Nulla a disporre quanto alle spese di lite nei confronti degli intimati che non hanno svolto attivita’ difensiva.

Poiche’ il ricorso e’ stato proposto successivamente al 30 gennaio 2013 ed e’ rigettato, sussistono le condizioni per dare atto – ai sensi della L. 24 dicembre 2012, n. 228, articolo 1, comma 17 (Disposizioni per la formazione del bilancio annuale e pluriennale dello Stato – Legge di stabilita’ 2013), che ha aggiunto il comma 1-quater dell’articolo 13 del testo unico di cui al Decreto del Presidente della Repubblica 30 maggio 2002, n. 115 – della sussistenza dell’obbligo di versamento, da parte del ricorrente, dell’ulteriore importo a titolo di contributo unificato pari a quello dovuto per la stessa impugnazione.

P.Q.M.

La Corte rigetta il ricorso e condanna il ricorrente al rimborso delle spese in favore del controricorrente che liquida in complessivi Euro 1.000,00, di cui Euro 200,00 per esborsi, oltre spese generali pari al 15% sui compensi ed accessori di legge.

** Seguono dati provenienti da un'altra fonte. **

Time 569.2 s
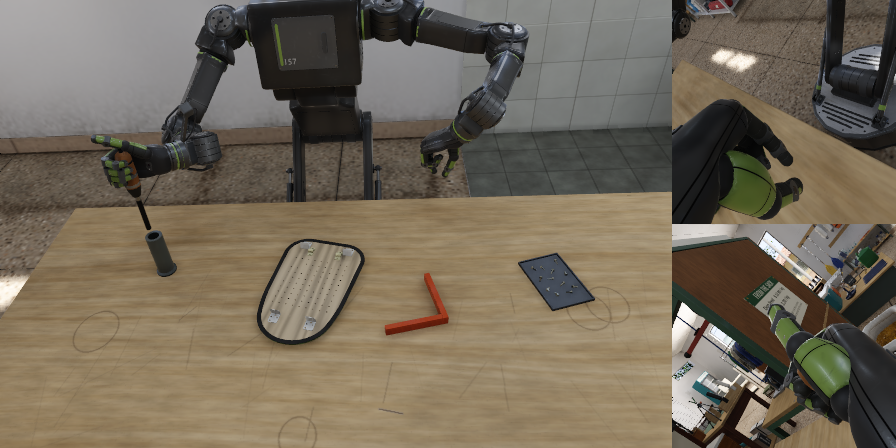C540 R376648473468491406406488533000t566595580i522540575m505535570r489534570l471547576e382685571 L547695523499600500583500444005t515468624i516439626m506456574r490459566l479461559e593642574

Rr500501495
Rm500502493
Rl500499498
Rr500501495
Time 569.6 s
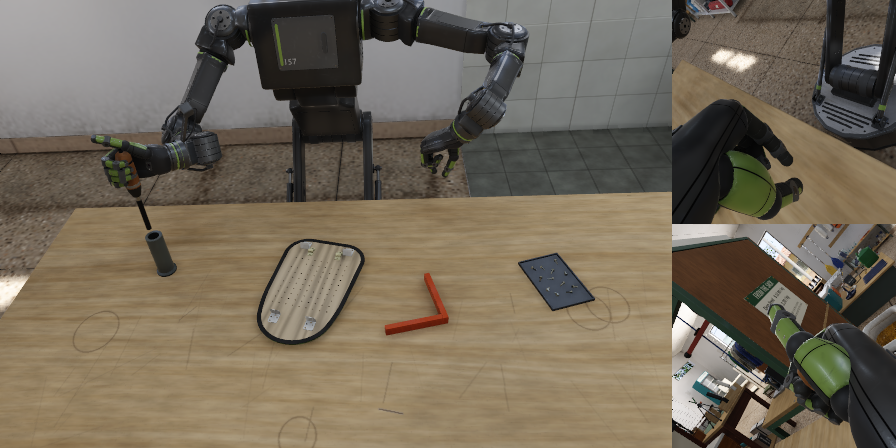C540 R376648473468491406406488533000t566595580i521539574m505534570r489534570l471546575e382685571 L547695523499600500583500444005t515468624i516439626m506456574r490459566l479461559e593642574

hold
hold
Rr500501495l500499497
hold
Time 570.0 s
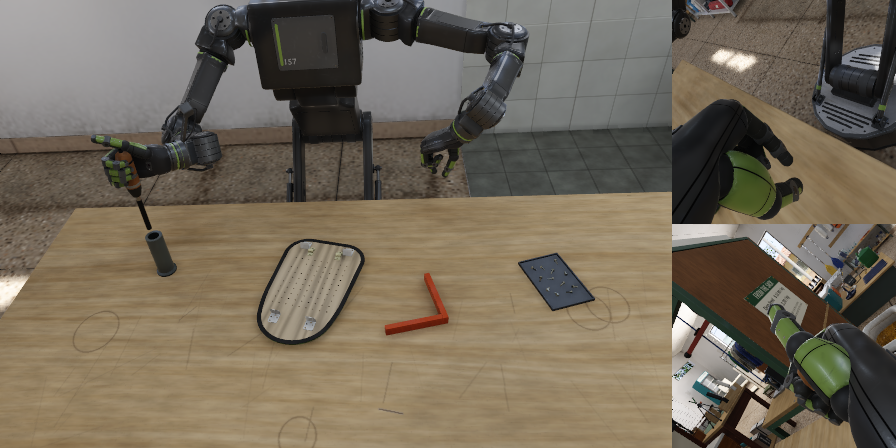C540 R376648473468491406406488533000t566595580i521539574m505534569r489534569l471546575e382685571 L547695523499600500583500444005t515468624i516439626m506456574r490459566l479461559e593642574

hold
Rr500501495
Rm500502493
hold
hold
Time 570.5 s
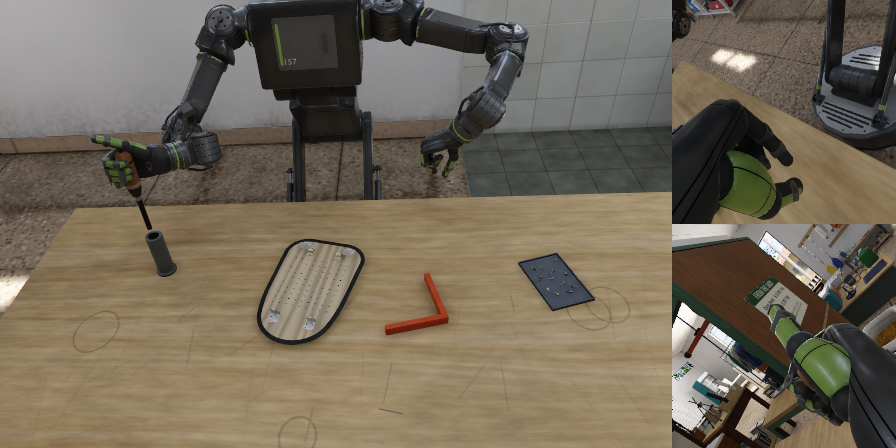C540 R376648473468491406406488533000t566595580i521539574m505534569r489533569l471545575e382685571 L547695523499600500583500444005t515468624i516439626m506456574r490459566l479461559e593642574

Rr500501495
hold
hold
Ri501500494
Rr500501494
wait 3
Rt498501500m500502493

Ai sensi del Decreto del Presidente della Repubblica n. 115 del 2002, articolo 13, comma 1 quater, inserito dalla L. n. 228 del 2012, articolo 1, comma 17, dichiara la sussistenza dei presupposti per il versamento da parte del ricorrente del contributo unificato dovuto per il ricorso principale a norma dello stesso articolo 13, comma 1 bis.